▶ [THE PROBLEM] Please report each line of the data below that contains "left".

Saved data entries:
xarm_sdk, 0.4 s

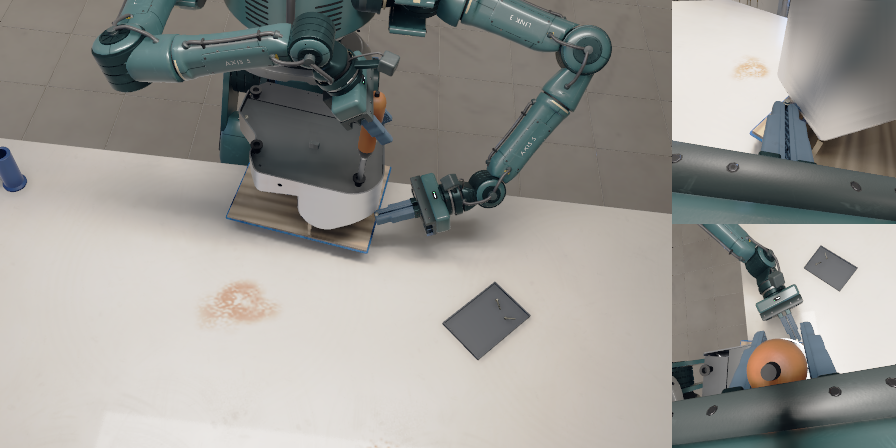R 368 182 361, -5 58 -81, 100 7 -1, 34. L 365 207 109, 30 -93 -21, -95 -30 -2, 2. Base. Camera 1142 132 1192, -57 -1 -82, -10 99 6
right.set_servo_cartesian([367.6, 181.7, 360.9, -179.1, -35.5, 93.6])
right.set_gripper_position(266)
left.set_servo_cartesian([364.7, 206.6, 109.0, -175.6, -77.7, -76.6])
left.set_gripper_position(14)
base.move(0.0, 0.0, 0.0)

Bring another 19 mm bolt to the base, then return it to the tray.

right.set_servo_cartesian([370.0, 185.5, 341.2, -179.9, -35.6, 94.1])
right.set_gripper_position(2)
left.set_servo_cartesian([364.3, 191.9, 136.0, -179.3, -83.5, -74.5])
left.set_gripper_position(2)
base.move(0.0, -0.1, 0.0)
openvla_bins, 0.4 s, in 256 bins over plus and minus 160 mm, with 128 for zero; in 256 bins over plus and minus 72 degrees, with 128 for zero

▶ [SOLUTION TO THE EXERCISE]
left.set_servo_cartesian([364.7, 206.6, 109.0, -175.6, -77.7, -76.6])
left.set_gripper_position(14)
left.set_servo_cartesian([364.3, 191.9, 136.0, -179.3, -83.5, -74.5])
left.set_gripper_position(2)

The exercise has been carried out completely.